Но и это было не самое главное. Все кругом пили воду. Правда, сама Ёси сосала молоко, она, – как уверяла мама, – потом будет пить воду. А собаки высовывали длинные красные языки и лакали (да-да, вы не поверите – лакали!) воду. Ёси трясла головой, чтобы избавиться от такого наваждения, но нет: они именно ЛА-КА-ЛИ, глупо хлопая языками по воде!

«До чего же они странные, – думала маленькая Ёси. – И как много в мире неизвестного, нового и непонятного! И как интересно, оказывается, в нем жить… а я и не догадывалась».

Так маленькая козочка начинала открывать для себя мир, о котором еще вчера ничего не знала. А может, и знала, кто скажет. Я не берусь тут ничего утверждать.


4

Утро третьего дня выдалось холодным и туманным. Ёси долго не хотела просыпаться, сквозь сон тихонечко бормотала, отвечая маме, которая осторожно толкала носом свою крошечную дочку, чтобы та просыпалась: «Потом – ме, еще чуть-чуть – ме, сейчас еще рано…» Но мама не отставала от маленькой сони.
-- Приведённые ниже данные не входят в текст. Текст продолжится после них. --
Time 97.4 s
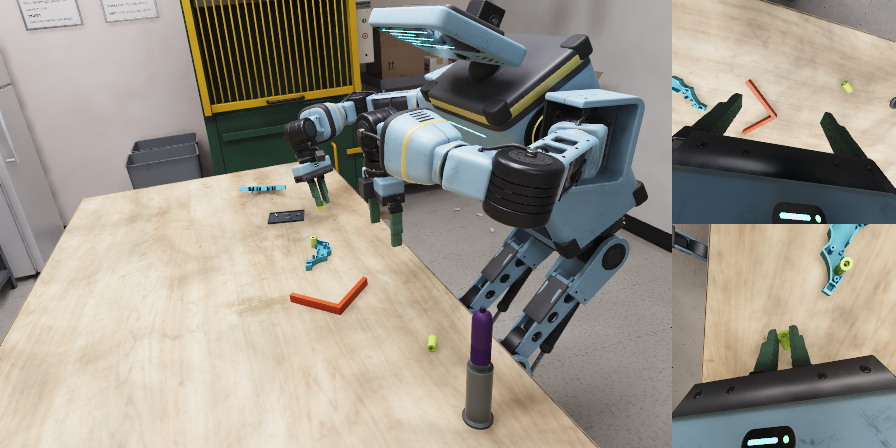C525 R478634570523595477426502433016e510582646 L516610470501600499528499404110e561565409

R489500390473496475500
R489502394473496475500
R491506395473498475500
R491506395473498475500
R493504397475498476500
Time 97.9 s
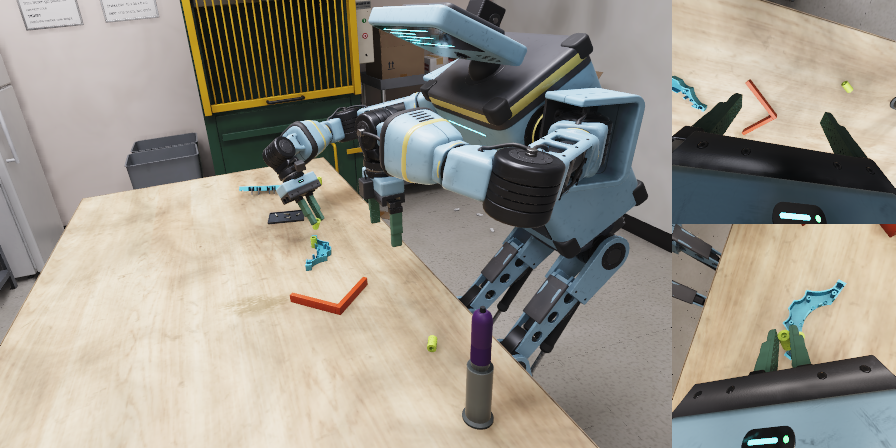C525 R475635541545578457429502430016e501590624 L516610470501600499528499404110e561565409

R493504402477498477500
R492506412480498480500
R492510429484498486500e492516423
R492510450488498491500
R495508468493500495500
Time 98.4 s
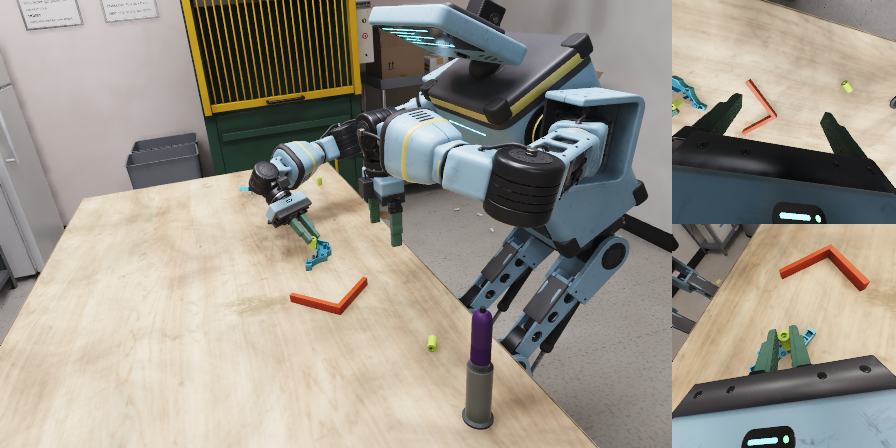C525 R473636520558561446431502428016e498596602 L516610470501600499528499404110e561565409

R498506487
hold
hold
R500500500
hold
И сказала ей твердо: «Ёси, пойдем, проводим папу».

Ёси, конечно, встала проводить папу. Она поднялась, потянулась на своих маленьких копытцах и первым делом занялась сосанием молока. Оно было вкусным, теплым и наполняло Ёси свежестью и силой. Сразу и утренний холод исчез, и настроение у Ёси стало отличным, так и захотелось с кем-нибудь поиграть, пободаться. Но, увы, она была единственным маленьким козленком на всё большое стадо, и бодаться ей было не с кем.

Хозяин с собаками отделил баранов и козу с козленком от стада и перегнал их на другой баз. Когда хозяин гнал их, Ёси не отставала от мамы и всем своим видом показывала: не боится она этих ужасных псов, – хотя, по правде говоря, ей очень хотелось вжаться в маму и не глядеть на эти страшные и свирепые пасти-морды. Лишь когда за мамой и дочкой закрылась дверь база, Ёси, наконец, легко и свободно вздохнула. Затем гордо посмотрела на баранов: «Вы большие, а трусливые, бежали впереди, а мы с мамой зашли на баз последними».

Она оттопырила верхнюю губу, как это делают взрослые козы, когда им что-то не нравится, изобразила на своей мордочке презрение и высокомерие, копнула копытцем песок и отвернулась от баранов.

Ёси было невдомек, что в ее поступке бараны не увидели даже тени подвига. Для них это было привычно – слушаться и повиноваться хозяину, а на воображалу-козочку бараны не обращали внимания: эка невидаль, все они маленькие зазнайки и воображалы. «Бе-едовая», – только и сказал один баран другому. Но тот был занят жвачкой, сладко щурился, шумно жевал и ничего не расслышал.

Стадо ушло. Впереди, гордо подняв голову с широкими и мощными рогами, шел Ёсин папа, сбоку шествовала лошадь, отмахиваясь хвостом от назойливых комаров и мух. Хозяин, конечно, восседал на лошади. В одной руке он держал поводья, а в другой – свой длинный кнут. Позади стада трусили хозяйские собаки, подгоняя отставших или зазевавшихся в кустах коз и баранов: «Не отставать – тяв, потеряетесь – гав».

Ёсина мама долго смотрела вслед стаду и о чем-то думала, жуя свою жвачку.

«Она, наверное, видит папу. Ведь наша мама вон какая высокая», – думала Ёси, стараясь подпрыгнуть повыше и посмотреть на своего отца. Но видела лишь пыль над дорогой да слышала: «Мее – бе…», «Мее – бе…» – и шорох песка под копытами.


5

Кто открыл дверь, когда пришла пора идти на выпас, Ёси не видела; просто бараны вдруг потянулись к выходу, а за ними – и Ёси с мамой.

Ёси прыгала, бегала, старалась взгромоздиться на маму и каждый раз, когда съезжала в песок, исхитрялась приземляться на свои тоненькие пружинистые ножки. Но иногда все-таки просто падала под ноги маме, утыкаясь носом в песок. Но мама на Ёси не обижалась, она сама была недавно такой же забиякой и прыгала на свою маму точно так же.